Using the Correct Video Driver

Under XFree86 4.x, you set the video driver in the Device section, which typically looks like this:

Section "Device" Identifier "devicel" VendorName "ATI" BoardName "ATI Mach64 Utah" Driver "ati" EndSection

The Identifier line names the device so that it may be referred to by name in the Screen section. The VendorName and BoardName options are names for your own use; you can set them to whatever values you like. The Driver line is the single most important line in the Device section because it sets the driver that XFree86 uses for the video card. To determine which driver to use for your card, consult the XFree86 documentation, and particularly the device page at

http://www.xfree86.org/current/Status.html. This page includes links for many different video chipset manufacturers. For instance, if you have a Trident chipset, click the Trident Microsystems link. The resulting page provides information in three categories:

3.3.6 This section tells you how to use XFree86 3.3.6 (the last of the 3.x series) with the video card. Information includes the name of the X server executable to run and a list of cards or chipsets that work with that server.

4.3.0 This section's name is likely to change to reflect the current software version by the time you read this. It summarizes the driver name you provide on the Driver line and lists the cards or chipsets supported by the driver.

Summary This section provides a summary of which cards or chipsets are supported by XFree86 3.3.6 and 4.x. Be sure to check this section; you may learn that your card has substantially better support in one version of XFree86 or another.

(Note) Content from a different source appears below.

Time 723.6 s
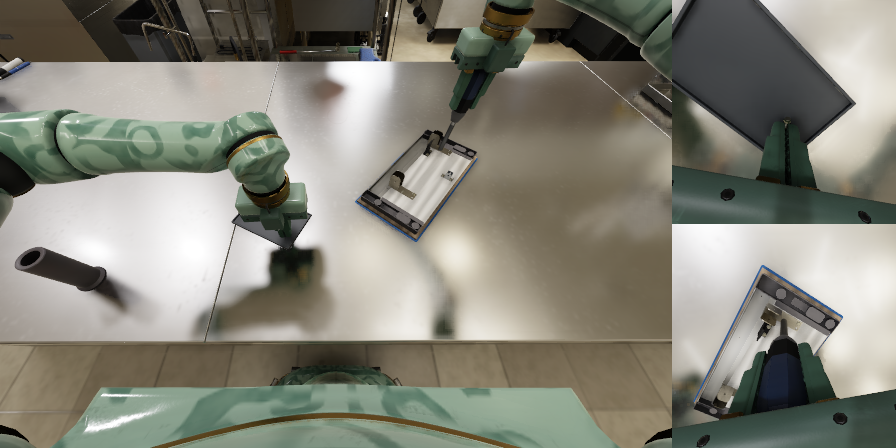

In most cases, you can get XFree86 4.x to work well with your card, but you must normally be able to identify the chipset the card uses, or at least the chipset's manufacturer. (Many drivers can identify the specific chipset model; for instance, the ati driver supports and can correctly identify most ATI chipsets, so you may not need to know your exact chipset model number.) Chapter 1, "Optimizing System Architecture Usage," provides pointers on identifying chipsets.

Because XFree86 4.x uses a modular driver system, some video card manufacturers have begun to provide XFree86 4.x drivers for their video cards. You may want to check with the manufacturer to see if this is true of your video card, particularly if the card is a new model. XFree86's developers usually can't produce accelerated drivers for a video card until several months after it's released, so manufacturer-provided drivers might produce better results initially.

Two drivers deserve special attention: fbdev and vga. These drivers enable Linux to work with a display even if a hardware-specific driver isn't available. The fbdev driver works with a frame buffer device, which is an abstraction of the video hardware provided by the Linux kernel. The fbdev driver isn't often used on IA-32 systems, but it's fairly common on other platforms. The vga driver works by using lowest-common-denominator hardware standards, much as full-screen games do. You might try one or both of these drivers if you can't get your video card to work in any other way, but these drivers are limited. Most importantly, they're likely to be slower than a regular driver. They may also support only a limited range of resolutions. The fbdev driver requires kernel support for your video card.